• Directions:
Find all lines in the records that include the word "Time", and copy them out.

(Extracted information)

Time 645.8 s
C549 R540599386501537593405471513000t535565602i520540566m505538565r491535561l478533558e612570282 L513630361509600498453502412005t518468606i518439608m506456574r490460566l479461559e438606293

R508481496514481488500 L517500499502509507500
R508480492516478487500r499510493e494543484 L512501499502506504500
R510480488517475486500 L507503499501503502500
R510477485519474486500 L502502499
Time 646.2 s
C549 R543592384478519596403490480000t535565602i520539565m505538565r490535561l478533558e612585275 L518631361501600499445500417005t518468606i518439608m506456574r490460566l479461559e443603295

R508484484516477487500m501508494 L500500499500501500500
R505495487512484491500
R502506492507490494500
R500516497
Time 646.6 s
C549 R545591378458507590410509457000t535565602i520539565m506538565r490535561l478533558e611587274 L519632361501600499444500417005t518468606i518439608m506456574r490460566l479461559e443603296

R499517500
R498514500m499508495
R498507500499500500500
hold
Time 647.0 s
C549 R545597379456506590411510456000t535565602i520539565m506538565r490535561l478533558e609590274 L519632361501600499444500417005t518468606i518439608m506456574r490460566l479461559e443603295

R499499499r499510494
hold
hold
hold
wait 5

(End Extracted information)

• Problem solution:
Time 645.8 s
Time 646.2 s
Time 646.6 s
Time 647.0 s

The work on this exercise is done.